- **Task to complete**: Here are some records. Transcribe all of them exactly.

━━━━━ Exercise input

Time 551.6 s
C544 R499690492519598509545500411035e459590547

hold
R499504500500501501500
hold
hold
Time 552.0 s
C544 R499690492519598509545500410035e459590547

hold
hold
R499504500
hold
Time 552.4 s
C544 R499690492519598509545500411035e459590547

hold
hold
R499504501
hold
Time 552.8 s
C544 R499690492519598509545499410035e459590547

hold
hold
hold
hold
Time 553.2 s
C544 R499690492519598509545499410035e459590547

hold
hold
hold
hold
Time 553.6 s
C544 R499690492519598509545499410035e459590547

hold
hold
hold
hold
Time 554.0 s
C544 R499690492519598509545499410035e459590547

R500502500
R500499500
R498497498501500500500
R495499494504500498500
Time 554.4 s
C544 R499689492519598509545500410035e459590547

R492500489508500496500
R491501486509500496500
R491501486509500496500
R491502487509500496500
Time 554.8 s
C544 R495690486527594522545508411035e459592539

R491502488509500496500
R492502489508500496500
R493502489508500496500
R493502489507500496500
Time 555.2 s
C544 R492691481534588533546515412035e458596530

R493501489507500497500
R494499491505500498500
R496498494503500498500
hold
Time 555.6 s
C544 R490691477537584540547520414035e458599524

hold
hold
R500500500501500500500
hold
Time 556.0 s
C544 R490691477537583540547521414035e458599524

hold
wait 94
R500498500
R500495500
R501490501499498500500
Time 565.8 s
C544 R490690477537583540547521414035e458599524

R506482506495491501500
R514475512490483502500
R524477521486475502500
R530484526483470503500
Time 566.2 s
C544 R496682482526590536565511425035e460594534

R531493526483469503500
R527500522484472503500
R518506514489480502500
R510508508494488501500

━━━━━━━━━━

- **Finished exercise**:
Time 551.6 s
C544 R499690492519598509545500411035e459590547

hold
R499504500500501501500
hold
hold
Time 552.0 s
C544 R499690492519598509545500410035e459590547

hold
hold
R499504500
hold
Time 552.4 s
C544 R499690492519598509545500411035e459590547

hold
hold
R499504501
hold
Time 552.8 s
C544 R499690492519598509545499410035e459590547

hold
hold
hold
hold
Time 553.2 s
C544 R499690492519598509545499410035e459590547

hold
hold
hold
hold
Time 553.6 s
C544 R499690492519598509545499410035e459590547

hold
hold
hold
hold
Time 554.0 s
C544 R499690492519598509545499410035e459590547

R500502500
R500499500
R498497498501500500500
R495499494504500498500
Time 554.4 s
C544 R499689492519598509545500410035e459590547

R492500489508500496500
R491501486509500496500
R491501486509500496500
R491502487509500496500
Time 554.8 s
C544 R495690486527594522545508411035e459592539

R491502488509500496500
R492502489508500496500
R493502489508500496500
R493502489507500496500
Time 555.2 s
C544 R492691481534588533546515412035e458596530

R493501489507500497500
R494499491505500498500
R496498494503500498500
hold
Time 555.6 s
C544 R490691477537584540547520414035e458599524

hold
hold
R500500500501500500500
hold
Time 556.0 s
C544 R490691477537583540547521414035e458599524

hold
wait 94
R500498500
R500495500
R501490501499498500500
Time 565.8 s
C544 R490690477537583540547521414035e458599524

R506482506495491501500
R514475512490483502500
R524477521486475502500
R530484526483470503500
Time 566.2 s
C544 R496682482526590536565511425035e460594534

R531493526483469503500
R527500522484472503500
R518506514489480502500
R510508508494488501500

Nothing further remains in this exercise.